Una red de relojes atómicos de cesio, sincronizados mediante ondas de radio, velan actualmente por la exactitud de la hora sobre el planeta. Como señaló Davies:  “Ya no nos sirve como cronómetro el giro de la Tierra alrededor de su eje”. Aunque durante siglos ha sido este viejo trompo un magnífico reloj de referencia, la falta de uniformidad de su giro (las mareas, por ejemplo, lo frenan incesantemente y alargan con ello el día en un par de milésimas de segundo por siglo, perceptible para los finos cronómetros actuales), y otras desviaciones estacionales, cuantitativamente similares a estos retrasos seculares, pero irregulares y de signo variable, son circunstancias que en conjunto obligan a añadir al tiempo civil un segundo intercalar cada uno o dos años (el último lo fue el 1 de enero de 1999, a las 0 horas) con el fin de remediar la asincronía entre los tiempos atómicos y los días astronómicos. El día no tiene 86 400 s justos (donde el segundo se define como la duración de 9 192 631 770 períodos de una determinada vibración de los átomos de Cs. Hoy la tecnología alcanza precisiones fabulosas: relojes que en treinta millones de años se desviarían a lo sumo en un diminuto segundo, como el NIST-F1 (Boulder, Colorado).
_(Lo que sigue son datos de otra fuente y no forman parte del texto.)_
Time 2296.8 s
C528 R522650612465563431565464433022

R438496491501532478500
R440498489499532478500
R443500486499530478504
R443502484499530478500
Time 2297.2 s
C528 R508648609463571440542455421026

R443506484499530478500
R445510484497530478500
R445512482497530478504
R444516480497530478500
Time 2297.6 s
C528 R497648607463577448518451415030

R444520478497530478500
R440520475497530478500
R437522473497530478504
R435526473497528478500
Por norma general y para mayor exactitud del sistema, dentro del campo visual de cualquier receptor GPS siempre hay por lo menos 8 satélites presentes. Cada uno de esos satélites mide 5 m de largo y pesa 860 kg . La energía eléctrica que requieren para su funcionamiento la adquieren a partir de dos paneles compuestos de celdas solares adosadas a sus costados. Están equipados con un transmisor de señales codificadas de alta frecuencia, un sistema de computación y un reloj atómico de cesio, tan exacto que solamente se atrasa un segundo cada 30 mil años.

 

 

 

La posición que ocupan los satélites en sus respectivas órbitas facilita que el receptor GPS reciba, de forma constante y simultánea, las señales de por lo menos 6 u 8 de ellos, independientemente del sitio donde nos encontremos situado. Mientras más señales capte el receptor GPS, más precisión tendrá para determinar las coordenadas donde se encuentra situado.

Incluso hay relojes de pulsera comerciales (receptores de señales de radio) con precisión de un segundo por millón de años garantizada por un reloj atómico en una lejana estación. La naturaleza de altísima precisión: la estabilidad del púlsar binario b1855+09 puede ser de unas partes en 10¹⁵ o incluso mejor.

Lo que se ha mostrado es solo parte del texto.